Revisão bibliográfica
A cefaleia é uma doença de alta prevalência que acomete indivíduos de idades variadas, e que traz grande prejuízo funcional e social ao indivíduo, afetando a produtividade, concentração e interação com o meio, é uma patologia frequente na faixa etária dos 20-50 anos. É a mais comum das síndromes dolorosas, com importante impacto nas atividades diárias dos indivíduos. (LOPES, et al., 2015).
A cefaléia é conceituada como qualquer tipo de dor que acomete a caixa craniana da linha da órbita ocular até a parte de trás da cabeça.

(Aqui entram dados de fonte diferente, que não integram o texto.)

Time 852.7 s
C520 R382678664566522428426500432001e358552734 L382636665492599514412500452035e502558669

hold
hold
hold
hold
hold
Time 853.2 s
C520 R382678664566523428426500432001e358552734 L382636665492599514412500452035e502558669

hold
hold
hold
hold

Dores na parte abaixo dos olhos são chamadas de dores faciais. (SPECIALI et al., 2016).
A cefaleia é um dos principais problemas de saúde em todo o mundo e o segundo tipo mais comum é a enxaqueca, com uma prevalência global entre os adultos maior que 10 %. No Brasil, a prevalência da migrânea é estimada em 15,2 %. (MATTOS et al., 2017).

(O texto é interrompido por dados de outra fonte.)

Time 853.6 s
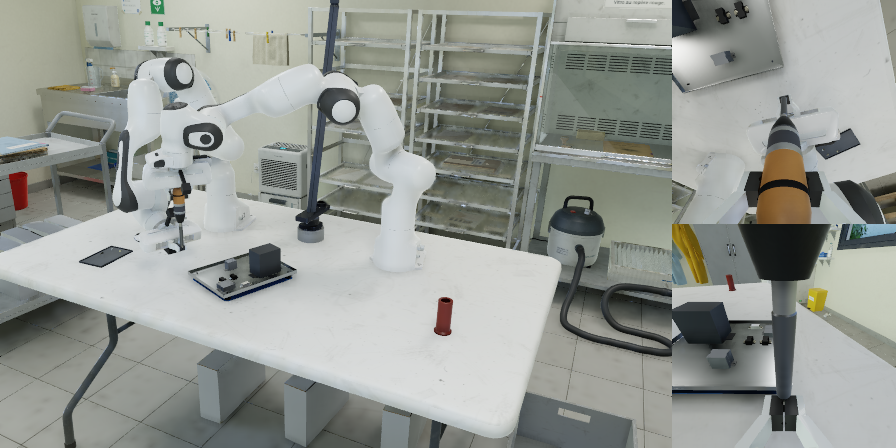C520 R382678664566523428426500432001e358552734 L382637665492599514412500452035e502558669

Cefaleia ou dor de cabeça é um distúrbio causado pela sensibilização de nociceptores que encontram-se na periferia do crânio, causando dores em regiões específicas da cabeça. Diversos fatores podem desencadear o processo patológico. É mais comum em mulheres, mas pode acometer homens e crianças. Pode ser crônica, abrupta, de modo contínuo ou subcontínuo.
É uma dor de origem cortical ou no tronco cerebral, podendo evoluir por crises ou não. Tem um caráter pulsátil ou contínua, podendo ser uni ou bilateral.
Podemos agrupar a cefaleia em dois diferentes grupos etiológicos; cefaleias primárias, que compreende a migrânea, cefaleia em salvas, a cefaleia tensional; e o grupo das cefaleias secundárias que ocorrem devido à presença de uma patologia. (LOPES, et al., 2015).
Enxaqueca ou Migrânea

A enxaqueca é considerada um distúrbio neurovascular com antecedentes genéticos complexos. A ativação do sistema trigeminovascular com subsequente liberação de neuropeptídeos vasoativos tem sido proposta para explicar ataques de enxaqueca. (DOMINGUES et al., 2016).
Atualmente, é amplamente aceito que a enxaqueca deva ser vista como um transtorno complexo da rede cerebral com uma forte base genética que envolve múltiplas regiões corticais, subcorticais e do tronco cerebral para explicar a dor e a ampla constelação de sintomas que caracterizam o ataque. (PULEDDA et al., 2016).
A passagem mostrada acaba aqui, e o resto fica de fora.